Supreme Court of Georgia
Jun 26, 2006
280 Ga. 678 (Ga. 2006)



DECIDED JUNE 26, 2006.

Murder. Fulton Superior Court. Before Judge Manis.

Carl P. Greenberg, for appellant.

Paul L. Howard, Jr., District Attorney, Christopher M. Quinn, Bettieanne C. Hart, Assistant District Attorneys, Thurbert E. Baker, Attorney General, Edwina M. Watkins, Assistant Attorney General, for appellee.

Elliot Russell and Nikia Woods were talking outside of her apartment when a white pickup truck drove up. Ms. Woods recognized Brandon Allen as one of several occupants of the vehicle. Allen exited the truck and pointed a gun at them. Ms. Woods was ordered to leave. She complied, and called 911. Looking out of a window, Ms. Woods saw and heard a burst of gunfire from Allen's weapon. Russell was hit and died from the gunshot.

Ms. Woods testified for the prosecution. Her testimony was corroborated by other eyewitnesses. At trial, Allen offered an alibi defense. However, the jury found him guilty of malice murder of Russell, aggravated assault on Ms. Woods and possession of a firearm during the commission of aggravated assault against Russell. The trial court sentenced him to life imprisonment for murder, and to consecutive terms of twenty and five years for the remaining two offenses. Allen filed a motion for new trial, which the trial court denied. He appeals from the judgments of conviction and sentences entered by the trial court on the jury's guilty verdicts.

The crimes were committed on June 28, 2000. The grand jury indicted Allen on January 4, 2002. The jury returned the guilty verdicts on August 8, 2003. The trial court entered the judgments of conviction and imposed the sentences on August 12, 2003. Allen filed a motion for new trial on August 27, 2003, and the trial court denied the motion on June 13, 2005. He filed a notice of appeal on July 1, 2005, and the case was docketed in this Court on December 8, 2005. The appeal was submitted for decision on January 30, 2006.

1. Allen does not enumerate the general grounds. However, an independent review of the transcript shows that, when construed most strongly in support of the jury's verdicts, the evidence is sufficient to authorize a rational trier of fact to find proof of his guilt of the three crimes beyond a reasonable doubt. Jackson v. Virginia, 443 U. S. 307 ( 99 SC 2781, 61 LE2d 560) (1979).
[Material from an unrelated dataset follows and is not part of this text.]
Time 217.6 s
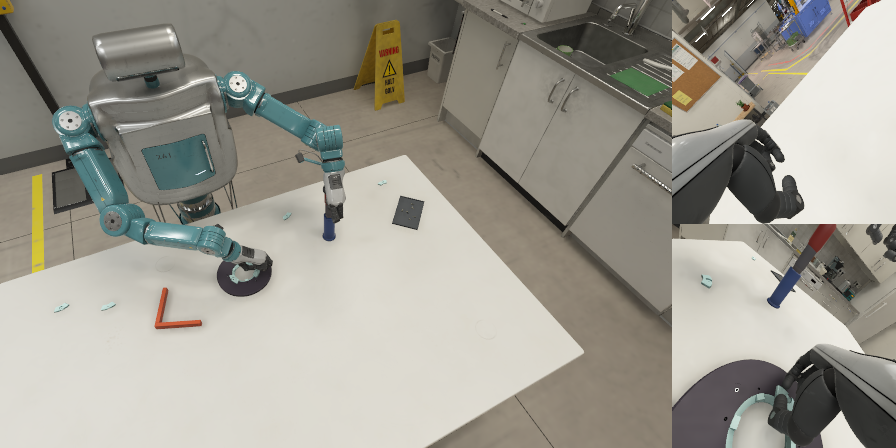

2. Allen is African-American and, during jury selection, he used nine peremptory strikes. All nine strikes were used against white prospective jurors and eight of those nine were males. The State challenged the strikes, asserting a racial motivation for their use. See Georgia v. McCollum, 505 U. S. 42 ( 112 SC 2348, 120 LE2d 33) (1992). The trial court found that Allen's explanation for striking only one of the jurors was pretextual, and sustained the prosecution's challenge to that limited extent. Allen enumerates the trial court's ruling as error.
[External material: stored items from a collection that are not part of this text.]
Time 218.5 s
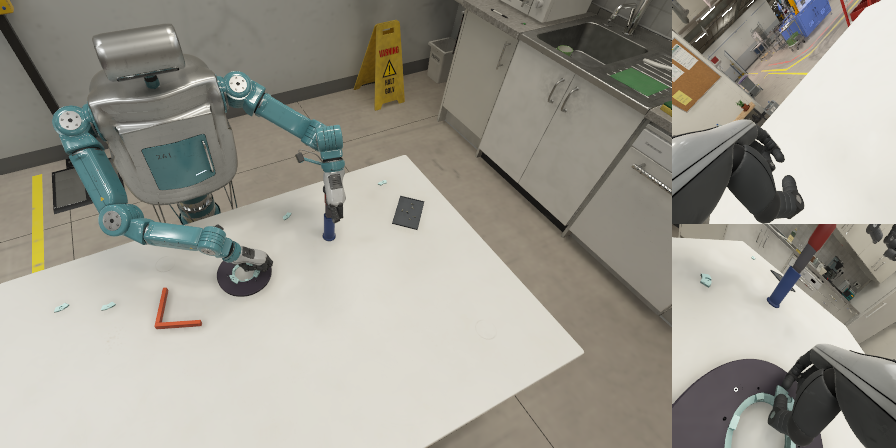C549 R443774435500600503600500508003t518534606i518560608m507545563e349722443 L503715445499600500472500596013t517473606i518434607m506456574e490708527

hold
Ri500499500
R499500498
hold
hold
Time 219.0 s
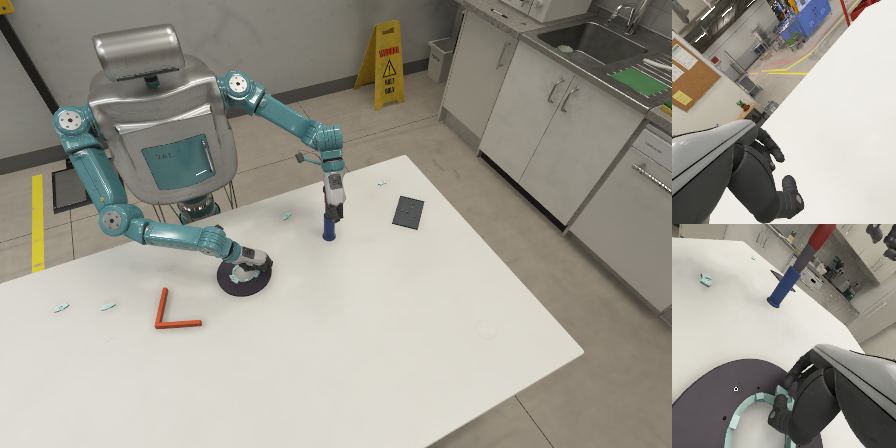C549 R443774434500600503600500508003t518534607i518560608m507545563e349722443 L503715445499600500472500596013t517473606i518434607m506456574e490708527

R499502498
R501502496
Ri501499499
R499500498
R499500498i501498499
(a) Initially, the State urges that the McCollum issue has been waived, relying on the principle that a contemporaneous objection is required in order to afford the trial court an opportunity to take remedial action. See Spickler v. State, 276 Ga. 164, 166 (5) ( 575 SE2d 482) (2003); Bailey v. State, 273 Ga. 303, 306 (3) ( 540 SE2d 202) (2001). The record shows that, immediately after conducting the hearing on the prosecution's challenge to Allen's use of his peremptory strikes, the trial court asked attorneys for both sides whether "other than [those raised] in the jury room, are there any further objections as to the method of selection?" Counsel for the State signified her acceptance of the jury and the lack of any further objections. Allen's lawyer also stated that she accepted the jury, subject "only [to] those exceptions earlier stated." The State contends that this is waiver because Allen's attorney did not specify that the "earlier stated" objections that she intended to preserve related to the trial court's sustaining of the State's challenge to the defense's use of a peremptory strike against one of the white male prospective jurors. However, considering that the colloquy occurred immediately after the hearing on the State's McCollum challenge, it is clear that the "earlier stated" objections which were expressly preserved by Allen's lawyer must necessarily include that particular issue. Moreover, the trial court's alleged error does not consist of the failure to sustain a belated defense objection. Compare Spickler v. State, supra; Bailey v. State, supra. To the contrary, Allen contends that the trial court erred by sustaining the State's objection to his use of a peremptory strike. That favorable ruling for the prosecution had already occurred at the time the trial court inquired about "further objections" and, under those circumstances, no after-the-fact contemporaneous objection was necessary in order to give the trial court an opportunity to take remedial action. The trial court's allegedly erroneous action occurred when it previously rejected Allen's defense of his peremptory strike as non-racial, and the merits of his objection to that action on the part of the trial court were preserved for appeal.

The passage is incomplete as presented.